По относительному отсутствию мебели – двум красным стульям, причем один с разорванным сиденьем, кофейному столику, телевизору – и голым стенам Саймон сделал вывод, что бо́льшая часть вещей так и не распакована. Мы здесь долго не задержимся, тогда какой смысл распаковывать вещи. На их месте я поступил бы так же, подумал Саймон. Зачем распаковывать то, что вам дорого, чтобы потом эта вещь стояла в такой дыре с облупившейся штукатуркой и пятнами сырости на потолке… Интересно, мечтают ли Джаггарды о покупке дома или квартиры, подальше от лавки видеопроката с облезлой вывеской, чтобы раз и навсегда забыть о своем прошлом?
Кстати, а разве Сара Джаггард не фотографировалась перед входом в здание суда после того, как ее оправдали? Саймон был уверен, что фотографировалась. Он вспомнил, что видел ее в теленовостях и в газетах. Рядом с Лори Натрассом, если ему не изменяет память…
Тогда почему на стене гостиной нет ее фото?
– Вы не знаете, где Лори? – спросил Пол Ярдли. – Он не отвечает на звонки – ни на мои, ни на звонки Гленна или Сары. Раньше он никогда так не поступал.
Алиби у Натрасса было железное. Весь понедельник он провел на совещаниях в редакции Би-би-си, так что необходимости отслеживать его передвижения не было.
– Извините, – ответил Саймон.
Пол Ярдли пристально смотрел на него секунд десять, ожидая, что он добавит к этому, и, не дождавшись, уточнил:
– Зачем ему избегать нас? Вы знаете, где он?

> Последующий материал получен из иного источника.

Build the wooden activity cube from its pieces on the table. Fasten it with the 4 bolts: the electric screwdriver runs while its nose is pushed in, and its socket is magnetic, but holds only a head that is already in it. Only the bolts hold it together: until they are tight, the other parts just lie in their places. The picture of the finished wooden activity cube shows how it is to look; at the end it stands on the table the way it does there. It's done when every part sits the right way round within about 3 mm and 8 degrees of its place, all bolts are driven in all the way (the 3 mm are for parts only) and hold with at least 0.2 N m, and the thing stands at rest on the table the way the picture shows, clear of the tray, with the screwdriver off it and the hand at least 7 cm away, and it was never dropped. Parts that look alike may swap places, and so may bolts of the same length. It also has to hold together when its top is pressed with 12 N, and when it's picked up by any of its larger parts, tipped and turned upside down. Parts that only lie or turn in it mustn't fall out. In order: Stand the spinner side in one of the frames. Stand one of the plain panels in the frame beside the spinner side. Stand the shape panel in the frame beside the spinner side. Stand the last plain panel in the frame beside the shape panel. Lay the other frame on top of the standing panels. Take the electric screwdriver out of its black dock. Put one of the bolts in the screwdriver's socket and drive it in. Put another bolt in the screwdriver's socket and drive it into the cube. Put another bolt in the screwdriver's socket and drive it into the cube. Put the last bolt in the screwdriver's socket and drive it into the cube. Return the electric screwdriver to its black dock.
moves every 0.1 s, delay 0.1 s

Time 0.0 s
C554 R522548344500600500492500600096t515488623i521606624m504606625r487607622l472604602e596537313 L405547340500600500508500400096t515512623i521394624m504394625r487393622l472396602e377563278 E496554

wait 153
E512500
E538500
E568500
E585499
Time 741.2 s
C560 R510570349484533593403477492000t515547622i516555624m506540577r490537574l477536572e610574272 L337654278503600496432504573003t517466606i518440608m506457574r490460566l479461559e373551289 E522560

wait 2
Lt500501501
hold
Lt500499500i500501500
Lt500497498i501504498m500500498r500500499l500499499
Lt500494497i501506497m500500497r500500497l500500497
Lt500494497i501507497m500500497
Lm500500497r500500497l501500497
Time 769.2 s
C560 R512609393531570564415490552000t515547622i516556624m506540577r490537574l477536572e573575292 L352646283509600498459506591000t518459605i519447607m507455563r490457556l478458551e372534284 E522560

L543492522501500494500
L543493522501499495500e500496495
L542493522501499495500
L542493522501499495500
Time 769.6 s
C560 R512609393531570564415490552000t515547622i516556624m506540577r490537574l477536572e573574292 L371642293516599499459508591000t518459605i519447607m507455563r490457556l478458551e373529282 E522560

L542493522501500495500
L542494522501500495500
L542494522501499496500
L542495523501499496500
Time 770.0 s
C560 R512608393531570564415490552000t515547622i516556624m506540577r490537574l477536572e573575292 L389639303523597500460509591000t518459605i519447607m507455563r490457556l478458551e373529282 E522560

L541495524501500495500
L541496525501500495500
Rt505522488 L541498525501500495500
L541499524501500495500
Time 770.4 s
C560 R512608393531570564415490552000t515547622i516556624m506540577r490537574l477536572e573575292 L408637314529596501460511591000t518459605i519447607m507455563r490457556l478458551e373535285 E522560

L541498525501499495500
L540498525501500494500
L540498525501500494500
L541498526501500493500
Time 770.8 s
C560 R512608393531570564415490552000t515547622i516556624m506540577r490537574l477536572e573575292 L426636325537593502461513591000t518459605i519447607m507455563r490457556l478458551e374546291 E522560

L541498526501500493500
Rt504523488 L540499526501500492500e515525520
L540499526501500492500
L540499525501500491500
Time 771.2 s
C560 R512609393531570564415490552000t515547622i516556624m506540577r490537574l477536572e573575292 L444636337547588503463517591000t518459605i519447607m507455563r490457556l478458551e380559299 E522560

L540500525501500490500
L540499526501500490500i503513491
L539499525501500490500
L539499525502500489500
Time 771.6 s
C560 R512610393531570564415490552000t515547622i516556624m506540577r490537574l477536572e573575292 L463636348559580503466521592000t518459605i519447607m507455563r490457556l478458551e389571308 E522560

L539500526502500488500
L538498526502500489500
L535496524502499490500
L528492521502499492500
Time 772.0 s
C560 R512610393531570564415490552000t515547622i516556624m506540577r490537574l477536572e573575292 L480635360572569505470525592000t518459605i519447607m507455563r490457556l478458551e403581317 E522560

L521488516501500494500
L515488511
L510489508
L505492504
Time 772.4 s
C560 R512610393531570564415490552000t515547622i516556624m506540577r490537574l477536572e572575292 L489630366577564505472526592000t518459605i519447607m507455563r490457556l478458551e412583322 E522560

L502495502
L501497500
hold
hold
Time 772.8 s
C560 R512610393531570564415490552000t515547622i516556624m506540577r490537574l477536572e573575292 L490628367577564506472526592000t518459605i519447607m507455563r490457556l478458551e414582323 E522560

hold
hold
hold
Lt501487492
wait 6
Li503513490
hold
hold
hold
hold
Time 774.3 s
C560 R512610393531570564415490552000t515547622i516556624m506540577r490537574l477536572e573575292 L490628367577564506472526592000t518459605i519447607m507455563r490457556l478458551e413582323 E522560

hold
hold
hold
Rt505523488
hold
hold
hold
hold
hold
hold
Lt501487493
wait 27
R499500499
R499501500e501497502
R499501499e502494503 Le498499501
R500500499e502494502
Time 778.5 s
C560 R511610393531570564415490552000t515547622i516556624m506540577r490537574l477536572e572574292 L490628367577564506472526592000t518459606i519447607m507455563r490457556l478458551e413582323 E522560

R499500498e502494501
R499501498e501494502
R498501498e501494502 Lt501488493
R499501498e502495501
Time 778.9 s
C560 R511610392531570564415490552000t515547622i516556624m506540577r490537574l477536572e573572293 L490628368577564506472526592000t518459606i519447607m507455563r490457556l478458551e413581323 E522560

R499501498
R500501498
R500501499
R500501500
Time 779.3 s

Сверху донесся скрип половиц, а вслед за ним – шарканье ног, как будто оттуда спускался девяностолетний старик. Ярдли стремительно вскочил со стула.
– Не волнуйтесь, я ухожу, – сказал он и в считаные секунды пересек коридор и вышел за дверь.
Саймон не успел даже глазом моргнуть, не то что пошевелиться, чтобы удержать Ярдли или спросить, куда тот собрался. Он знал, что позднее пожалеет об этом. Разговаривать с тем, кто потерял все в жизни, – невелика радость, но нужно было хотя бы попытаться.
Взяв с кофейного столика одну из трех щербатых чашек, он сделал глоток чая. Тот оказался чем-то средним между горячим и холодным. Саймон было потянулся за печеньем, но удержался.
Гленн Джаггард двумя руками затолкал в комнату Сару. Высокая и худая, с волнистыми каштановыми волосами, она была в розовой полосатой пижаме и белом махровом банном халате. Бросив на Саймона быстрый взгляд, женщина тут же отвела глаза.
– Садись, моя радость, – сказал ей муж.
Сара опустилась на один из красных стульев. Все ее движения – как она ходила, как сидела – отличала странная неуклюжесть, как будто она делала это впервые. Сара нервничала в собственном доме. Если, конечно, она считает своими домом его, а не тот, который пришлось продать, чтобы выйти из тюрьмы на свободу.
Саймон заранее проштудировал ее дело. Ее обвинили в непредумышленном убийстве Беатрис Фернис, шестимесячной малышки, за которой она регулярно присматривала. Беатрис, или Беа, как ее все называли, была дочерью Пинды Авари и Мэтта Ферниса. До своего ареста Сара работала парикмахером. Пинда, аудитор сети букмекерских контор, была одной из давних ее клиенток и хорошей подругой. Вечером 15 апреля 2004 года Пинда и Мэтт отправились на вечеринку. По пути они заехали домой к Джаггардам и оставили у них дочь. Сара поставила в проигрыватель видеодиск «Моцарт для малышей», чтобы посмотреть его вместе с ней.